Mushroom and Swiss Lasagna (serves 8 )
8 lasagna noodles, boiled
1 lb lean ground turkey, browned
3 T Worcestershire sauce
3 cups crushed tomato
1 cup onion, chopped
2 cups mushroom slices
1/2 T olive oil
salt & pepper
2 cups low-fat cottage cheese
1 egg
1 tsp garlic powder
1 T Italian seasoning
8 slices Swiss cheese
Boil the lasagna noodles in salted water, drain, and set aside. In a skillet, heat olive oil until it glistens and then sauté the onions and mushrooms. Once the onions are tender, set vegetables aside. In the same skillet, brown the ground turkey with the Worcestershire sauce. When the meat is browned through, add a pinch of salt and pepper, the vegetables, and the crushed tomatoes. Stir well and turn off heat. In a small mixing bowl, combine cottage cheese, egg, Italian seasoning, and garlic powder, stirring thoroughly. Using a deep lasagna dish, layer the following: 4 noodles, half of the meat and vegetable sauce, half of the cottage cheese mixture, and 4 slices of swiss cheese (torn into pieces). Repeat the second layer in the same order. Bake covered for 20 minutes on 375*, uncovering for the last 5 minutes. Let sit a few minutes before slicing and serving.

my ultimate comfort food

Today is my dad’s birthday. He would have been 48 today. Since his death 2 years ago, February 10th has been a weird day for me. I literally cry every day, but today is a bit worse for obvious reasons. This year I decided to not purposely take the day off from life and I decided to keep going about business as usual… Classes, babysitting, homework, and making models of sea monsters with crescent rolls.

Instead, the copious tears and time alone happened last night (as did the sea monster, actually).

I was in need of serious comfort food. And then it hit me: I needed to make one of my dad’s favorite foods, which also happens to be one of my favorite foods. This was one of the dishes I remember him absolutely loving and I have very fond memories of him hiding the leftovers in the fridge so that he could eat them for breakfast lunch the next day.

So last night I whipped out a Chicken Broccoli Braid, a recipe so engrained in my memory that I don’t even have directions written down. I just know it. When I took the first bite, I felt myself sitting back at the kitchen table with my mom, dad, and brother and eating this same dish. I cried the whole time I ate it, but that is okay.

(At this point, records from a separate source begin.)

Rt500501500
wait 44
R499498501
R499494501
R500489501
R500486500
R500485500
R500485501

This is true comfort food for me.

Chicken Broccoli Braid (serves 4)
1 cup cooked chicken, shredded
1 cup broccoli, chopped
1 medium green pepper, chopped
1 clove garlic, pressed or minced
1/3 cup mayonnaise
heaping 1/2 cup shredded cheddar
1 tube crescent rolls (containing dough for 8 rolls)
salt & pepper to taste
In a mixing bowl, combine chicken, broccoli, green pepper, garlic, mayonnaise, cheese, and salt and pepper to taste. Mix thoroughly. On a cookie sheet, arrange crescent roll dough so that the long tips of the triangles are pointing away from the center and the thicker parts are overlapping. Place the filling in the center of the dough arrangement and begin to wrap the rolls around the filling (using any kind of design or arrangement as you wish). Sprinkle a pinch of salt on top if desired and bake at 375* for 20-25 minutes. Slice and serve hot!